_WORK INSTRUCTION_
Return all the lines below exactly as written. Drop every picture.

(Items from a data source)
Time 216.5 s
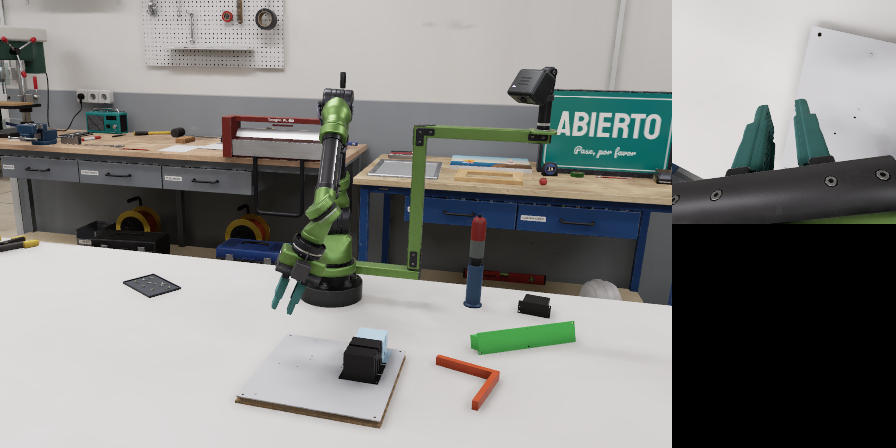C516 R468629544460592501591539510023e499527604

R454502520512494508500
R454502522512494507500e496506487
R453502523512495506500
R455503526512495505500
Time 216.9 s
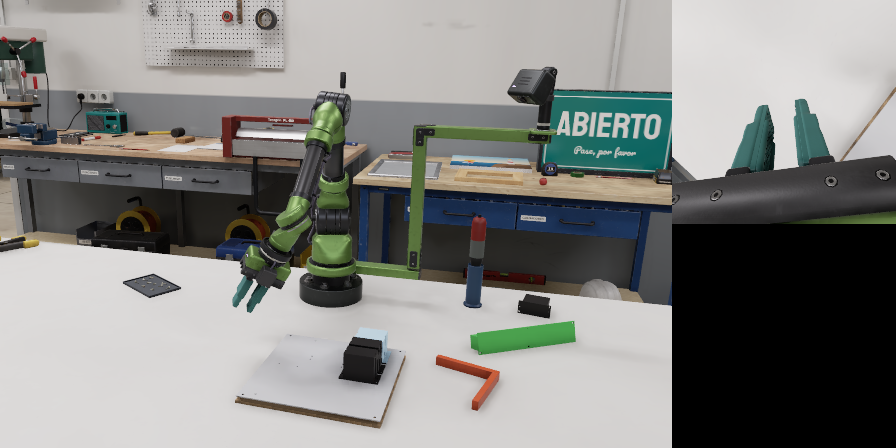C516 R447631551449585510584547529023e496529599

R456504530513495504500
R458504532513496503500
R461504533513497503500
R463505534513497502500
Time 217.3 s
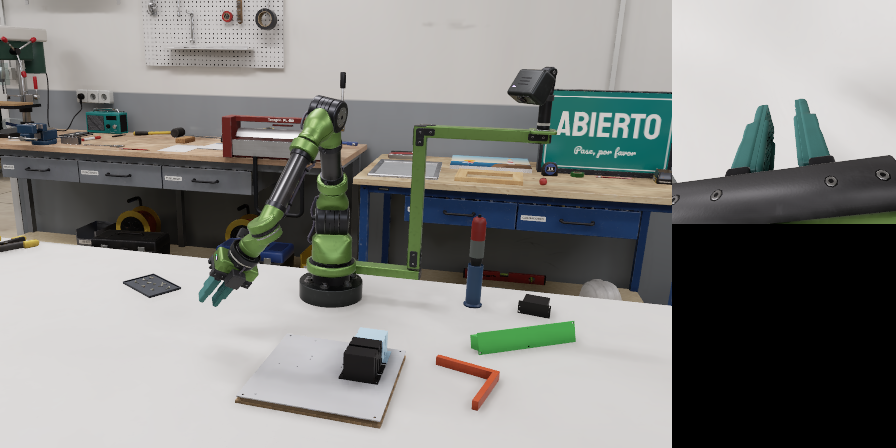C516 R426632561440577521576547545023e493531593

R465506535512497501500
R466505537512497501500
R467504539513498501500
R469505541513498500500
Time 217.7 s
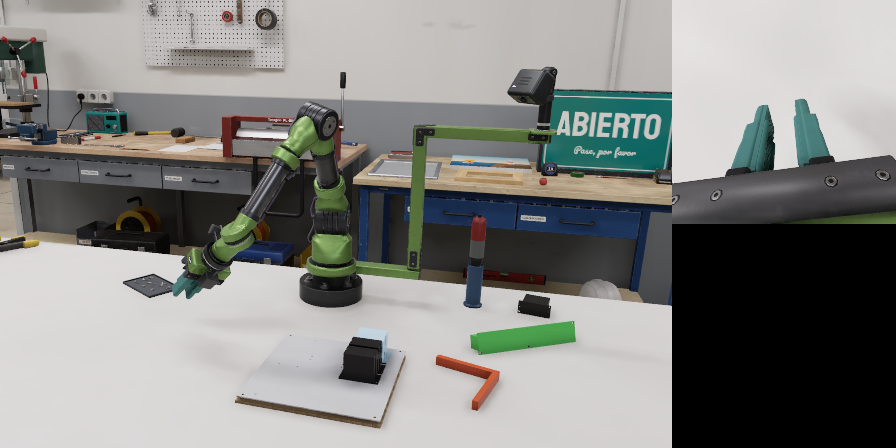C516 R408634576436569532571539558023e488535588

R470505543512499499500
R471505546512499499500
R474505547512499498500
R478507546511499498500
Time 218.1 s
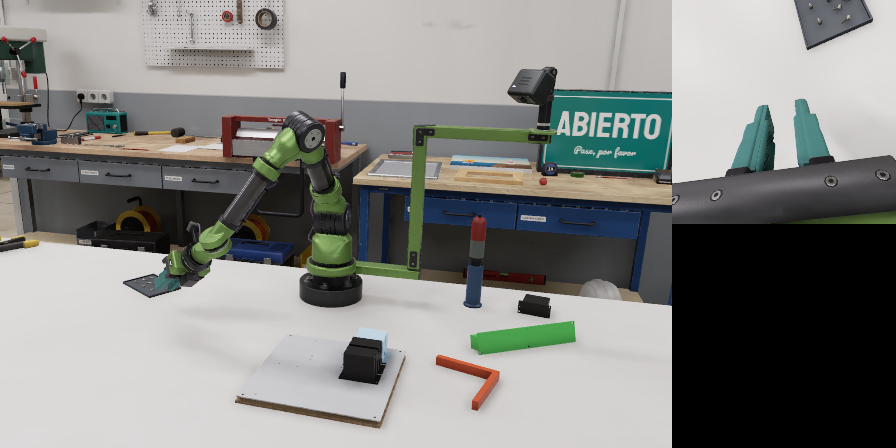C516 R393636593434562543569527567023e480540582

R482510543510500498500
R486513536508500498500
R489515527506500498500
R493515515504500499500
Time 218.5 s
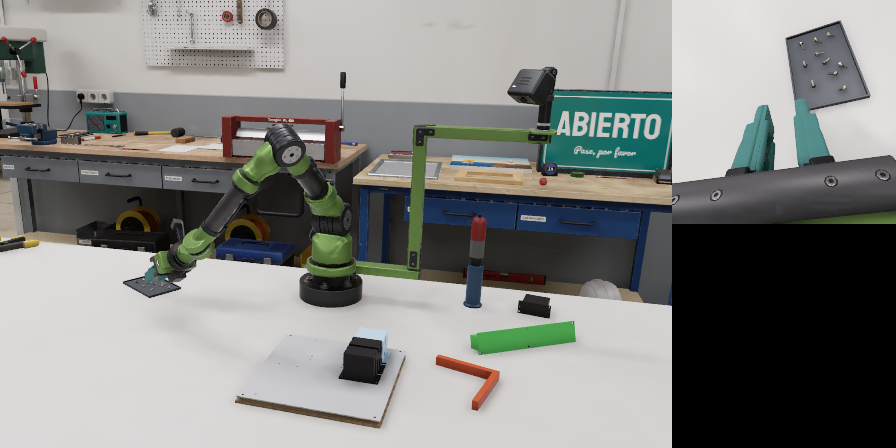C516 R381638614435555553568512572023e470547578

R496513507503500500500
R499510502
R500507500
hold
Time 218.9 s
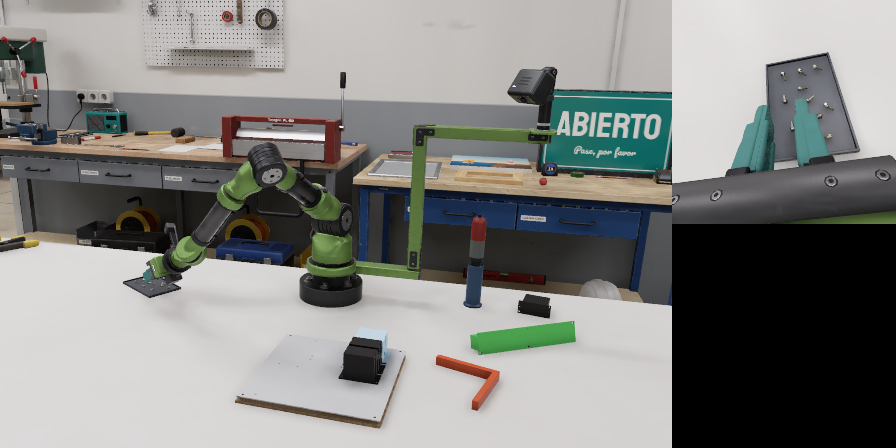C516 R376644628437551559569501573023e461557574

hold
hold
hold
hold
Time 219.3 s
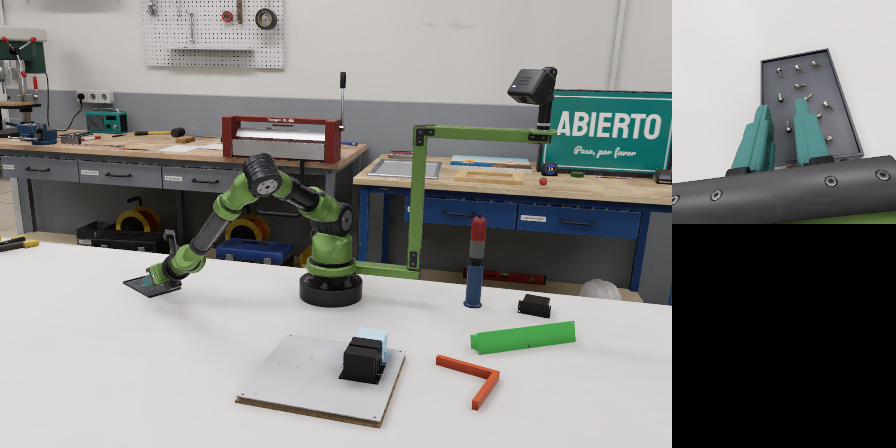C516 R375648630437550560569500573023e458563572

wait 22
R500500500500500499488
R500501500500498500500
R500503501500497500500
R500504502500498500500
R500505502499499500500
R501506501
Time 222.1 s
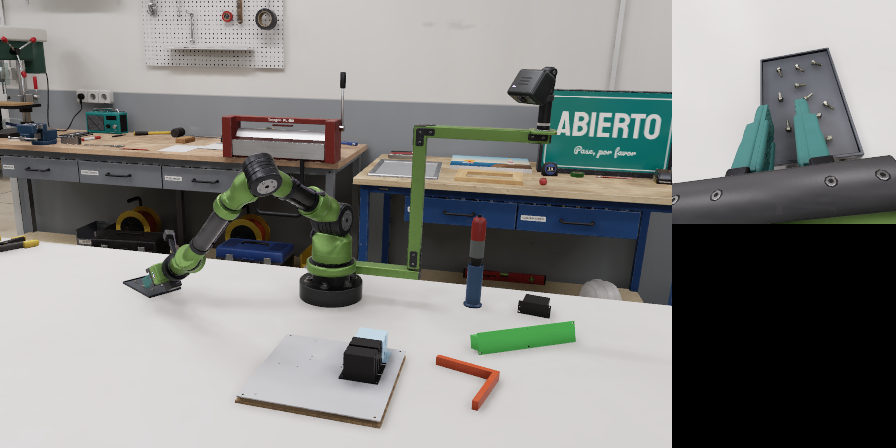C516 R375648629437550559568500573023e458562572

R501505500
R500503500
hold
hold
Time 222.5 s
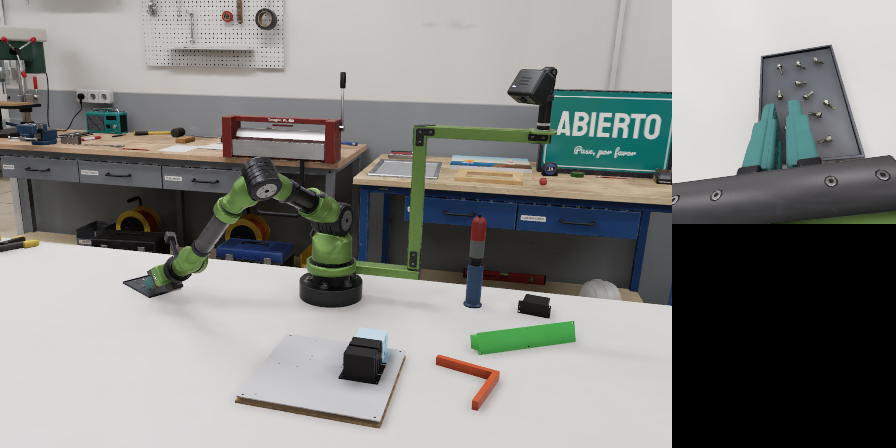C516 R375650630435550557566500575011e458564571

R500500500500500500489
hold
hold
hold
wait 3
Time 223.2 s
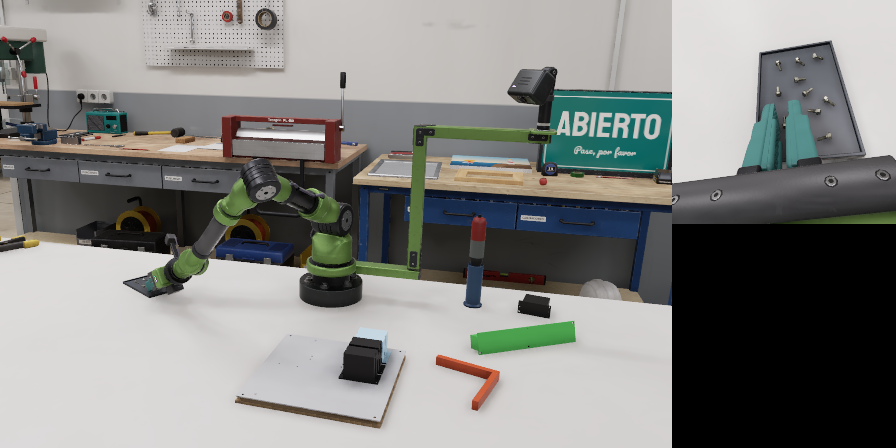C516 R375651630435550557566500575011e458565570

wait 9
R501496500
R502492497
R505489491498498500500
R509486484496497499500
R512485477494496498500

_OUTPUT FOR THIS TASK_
Time 216.5 s
C516 R468629544460592501591539510023e499527604

R454502520512494508500
R454502522512494507500e496506487
R453502523512495506500
R455503526512495505500
Time 216.9 s
C516 R447631551449585510584547529023e496529599

R456504530513495504500
R458504532513496503500
R461504533513497503500
R463505534513497502500
Time 217.3 s
C516 R426632561440577521576547545023e493531593

R465506535512497501500
R466505537512497501500
R467504539513498501500
R469505541513498500500
Time 217.7 s
C516 R408634576436569532571539558023e488535588

R470505543512499499500
R471505546512499499500
R474505547512499498500
R478507546511499498500
Time 218.1 s
C516 R393636593434562543569527567023e480540582

R482510543510500498500
R486513536508500498500
R489515527506500498500
R493515515504500499500
Time 218.5 s
C516 R381638614435555553568512572023e470547578

R496513507503500500500
R499510502
R500507500
hold
Time 218.9 s
C516 R376644628437551559569501573023e461557574

hold
hold
hold
hold
Time 219.3 s
C516 R375648630437550560569500573023e458563572

wait 22
R500500500500500499488
R500501500500498500500
R500503501500497500500
R500504502500498500500
R500505502499499500500
R501506501
Time 222.1 s
C516 R375648629437550559568500573023e458562572

R501505500
R500503500
hold
hold
Time 222.5 s
C516 R375650630435550557566500575011e458564571

R500500500500500500489
hold
hold
hold
wait 3
Time 223.2 s
C516 R375651630435550557566500575011e458565570

wait 9
R501496500
R502492497
R505489491498498500500
R509486484496497499500
R512485477494496498500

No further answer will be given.